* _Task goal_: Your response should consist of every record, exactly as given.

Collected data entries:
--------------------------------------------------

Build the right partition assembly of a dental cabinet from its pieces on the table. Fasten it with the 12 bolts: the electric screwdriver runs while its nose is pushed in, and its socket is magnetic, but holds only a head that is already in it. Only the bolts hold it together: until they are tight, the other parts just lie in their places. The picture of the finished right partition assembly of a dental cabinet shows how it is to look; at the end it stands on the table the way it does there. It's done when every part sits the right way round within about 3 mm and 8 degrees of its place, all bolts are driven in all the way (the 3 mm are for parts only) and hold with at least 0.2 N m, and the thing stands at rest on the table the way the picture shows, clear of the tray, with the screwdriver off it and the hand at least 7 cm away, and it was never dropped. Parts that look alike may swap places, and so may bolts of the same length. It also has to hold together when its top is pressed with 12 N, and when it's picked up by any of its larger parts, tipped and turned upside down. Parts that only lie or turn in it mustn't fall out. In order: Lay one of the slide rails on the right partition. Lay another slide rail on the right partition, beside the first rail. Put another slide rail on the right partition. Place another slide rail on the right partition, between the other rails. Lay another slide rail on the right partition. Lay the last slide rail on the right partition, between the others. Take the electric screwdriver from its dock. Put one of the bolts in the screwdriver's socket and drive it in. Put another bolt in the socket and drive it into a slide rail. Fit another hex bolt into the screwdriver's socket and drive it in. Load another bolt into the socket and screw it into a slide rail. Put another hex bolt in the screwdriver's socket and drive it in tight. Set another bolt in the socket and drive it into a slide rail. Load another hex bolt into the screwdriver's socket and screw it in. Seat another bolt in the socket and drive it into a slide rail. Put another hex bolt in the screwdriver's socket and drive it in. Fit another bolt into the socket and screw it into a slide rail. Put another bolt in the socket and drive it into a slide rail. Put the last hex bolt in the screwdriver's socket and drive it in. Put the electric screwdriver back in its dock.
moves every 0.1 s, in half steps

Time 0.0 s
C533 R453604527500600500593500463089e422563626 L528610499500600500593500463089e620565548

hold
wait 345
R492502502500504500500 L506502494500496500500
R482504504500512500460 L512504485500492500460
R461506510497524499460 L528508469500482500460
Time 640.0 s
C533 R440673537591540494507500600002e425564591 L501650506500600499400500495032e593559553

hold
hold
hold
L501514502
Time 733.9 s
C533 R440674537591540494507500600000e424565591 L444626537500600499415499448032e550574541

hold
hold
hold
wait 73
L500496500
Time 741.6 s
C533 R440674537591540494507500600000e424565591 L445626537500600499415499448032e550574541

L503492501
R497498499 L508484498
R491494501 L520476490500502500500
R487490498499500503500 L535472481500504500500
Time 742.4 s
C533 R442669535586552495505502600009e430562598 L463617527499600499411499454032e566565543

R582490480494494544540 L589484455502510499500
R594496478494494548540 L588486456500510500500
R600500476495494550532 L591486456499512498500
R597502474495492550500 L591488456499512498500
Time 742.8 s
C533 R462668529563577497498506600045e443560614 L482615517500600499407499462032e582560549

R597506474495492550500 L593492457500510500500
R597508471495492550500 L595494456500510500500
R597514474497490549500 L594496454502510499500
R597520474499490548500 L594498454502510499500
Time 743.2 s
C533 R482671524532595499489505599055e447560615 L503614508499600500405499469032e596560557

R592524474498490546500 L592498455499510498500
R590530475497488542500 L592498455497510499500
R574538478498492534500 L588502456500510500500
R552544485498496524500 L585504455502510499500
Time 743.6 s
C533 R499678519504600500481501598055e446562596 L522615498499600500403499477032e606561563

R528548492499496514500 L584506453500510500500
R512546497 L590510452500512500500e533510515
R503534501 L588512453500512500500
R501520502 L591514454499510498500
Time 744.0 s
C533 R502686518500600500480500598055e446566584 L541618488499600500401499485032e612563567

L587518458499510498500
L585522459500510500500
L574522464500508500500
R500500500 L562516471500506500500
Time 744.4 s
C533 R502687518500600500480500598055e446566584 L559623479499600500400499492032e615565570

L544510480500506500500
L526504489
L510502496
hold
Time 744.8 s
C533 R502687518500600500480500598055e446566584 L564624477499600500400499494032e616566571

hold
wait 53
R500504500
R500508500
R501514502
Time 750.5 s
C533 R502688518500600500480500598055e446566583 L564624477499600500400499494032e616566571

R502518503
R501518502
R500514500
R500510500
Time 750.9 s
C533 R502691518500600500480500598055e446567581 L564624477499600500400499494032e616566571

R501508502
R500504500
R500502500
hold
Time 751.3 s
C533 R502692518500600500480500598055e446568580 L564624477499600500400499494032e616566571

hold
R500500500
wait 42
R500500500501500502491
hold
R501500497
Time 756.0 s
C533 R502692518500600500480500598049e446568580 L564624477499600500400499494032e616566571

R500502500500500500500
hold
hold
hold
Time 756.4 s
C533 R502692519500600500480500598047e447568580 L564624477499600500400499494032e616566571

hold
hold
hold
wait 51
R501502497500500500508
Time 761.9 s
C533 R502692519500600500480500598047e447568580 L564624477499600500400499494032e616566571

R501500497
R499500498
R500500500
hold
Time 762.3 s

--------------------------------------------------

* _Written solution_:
Build the right partition assembly of a dental cabinet from its pieces on the table. Fasten it with the 12 bolts: the electric screwdriver runs while its nose is pushed in, and its socket is magnetic, but holds only a head that is already in it. Only the bolts hold it together: until they are tight, the other parts just lie in their places. The picture of the finished right partition assembly of a dental cabinet shows how it is to look; at the end it stands on the table the way it does there. It's done when every part sits the right way round within about 3 mm and 8 degrees of its place, all bolts are driven in all the way (the 3 mm are for parts only) and hold with at least 0.2 N m, and the thing stands at rest on the table the way the picture shows, clear of the tray, with the screwdriver off it and the hand at least 7 cm away, and it was never dropped. Parts that look alike may swap places, and so may bolts of the same length. It also has to hold together when its top is pressed with 12 N, and when it's picked up by any of its larger parts, tipped and turned upside down. Parts that only lie or turn in it mustn't fall out. In order: Lay one of the slide rails on the right partition. Lay another slide rail on the right partition, beside the first rail. Put another slide rail on the right partition. Place another slide rail on the right partition, between the other rails. Lay another slide rail on the right partition. Lay the last slide rail on the right partition, between the others. Take the electric screwdriver from its dock. Put one of the bolts in the screwdriver's socket and drive it in. Put another bolt in the socket and drive it into a slide rail. Fit another hex bolt into the screwdriver's socket and drive it in. Load another bolt into the socket and screw it into a slide rail. Put another hex bolt in the screwdriver's socket and drive it in tight. Set another bolt in the socket and drive it into a slide rail. Load another hex bolt into the screwdriver's socket and screw it in. Seat another bolt in the socket and drive it into a slide rail. Put another hex bolt in the screwdriver's socket and drive it in. Fit another bolt into the socket and screw it into a slide rail. Put another bolt in the socket and drive it into a slide rail. Put the last hex bolt in the screwdriver's socket and drive it in. Put the electric screwdriver back in its dock.
moves every 0.1 s, in half steps

Time 0.0 s
C533 R453604527500600500593500463089e422563626 L528610499500600500593500463089e620565548

hold
wait 345
R492502502500504500500 L506502494500496500500
R482504504500512500460 L512504485500492500460
R461506510497524499460 L528508469500482500460
Time 640.0 s
C533 R440673537591540494507500600002e425564591 L501650506500600499400500495032e593559553

hold
hold
hold
L501514502
Time 733.9 s
C533 R440674537591540494507500600000e424565591 L444626537500600499415499448032e550574541

hold
hold
hold
wait 73
L500496500
Time 741.6 s
C533 R440674537591540494507500600000e424565591 L445626537500600499415499448032e550574541

L503492501
R497498499 L508484498
R491494501 L520476490500502500500
R487490498499500503500 L535472481500504500500
Time 742.4 s
C533 R442669535586552495505502600009e430562598 L463617527499600499411499454032e566565543

R582490480494494544540 L589484455502510499500
R594496478494494548540 L588486456500510500500
R600500476495494550532 L591486456499512498500
R597502474495492550500 L591488456499512498500
Time 742.8 s
C533 R462668529563577497498506600045e443560614 L482615517500600499407499462032e582560549

R597506474495492550500 L593492457500510500500
R597508471495492550500 L595494456500510500500
R597514474497490549500 L594496454502510499500
R597520474499490548500 L594498454502510499500
Time 743.2 s
C533 R482671524532595499489505599055e447560615 L503614508499600500405499469032e596560557

R592524474498490546500 L592498455499510498500
R590530475497488542500 L592498455497510499500
R574538478498492534500 L588502456500510500500
R552544485498496524500 L585504455502510499500
Time 743.6 s
C533 R499678519504600500481501598055e446562596 L522615498499600500403499477032e606561563

R528548492499496514500 L584506453500510500500
R512546497 L590510452500512500500e533510515
R503534501 L588512453500512500500
R501520502 L591514454499510498500
Time 744.0 s
C533 R502686518500600500480500598055e446566584 L541618488499600500401499485032e612563567

L587518458499510498500
L585522459500510500500
L574522464500508500500
R500500500 L562516471500506500500
Time 744.4 s
C533 R502687518500600500480500598055e446566584 L559623479499600500400499492032e615565570

L544510480500506500500
L526504489
L510502496
hold
Time 744.8 s
C533 R502687518500600500480500598055e446566584 L564624477499600500400499494032e616566571

hold
wait 53
R500504500
R500508500
R501514502
Time 750.5 s
C533 R502688518500600500480500598055e446566583 L564624477499600500400499494032e616566571

R502518503
R501518502
R500514500
R500510500
Time 750.9 s
C533 R502691518500600500480500598055e446567581 L564624477499600500400499494032e616566571

R501508502
R500504500
R500502500
hold
Time 751.3 s
C533 R502692518500600500480500598055e446568580 L564624477499600500400499494032e616566571

hold
R500500500
wait 42
R500500500501500502491
hold
R501500497
Time 756.0 s
C533 R502692518500600500480500598049e446568580 L564624477499600500400499494032e616566571

R500502500500500500500
hold
hold
hold
Time 756.4 s
C533 R502692519500600500480500598047e447568580 L564624477499600500400499494032e616566571

hold
hold
hold
wait 51
R501502497500500500508
Time 761.9 s
C533 R502692519500600500480500598047e447568580 L564624477499600500400499494032e616566571

R501500497
R499500498
R500500500
hold
Time 762.3 s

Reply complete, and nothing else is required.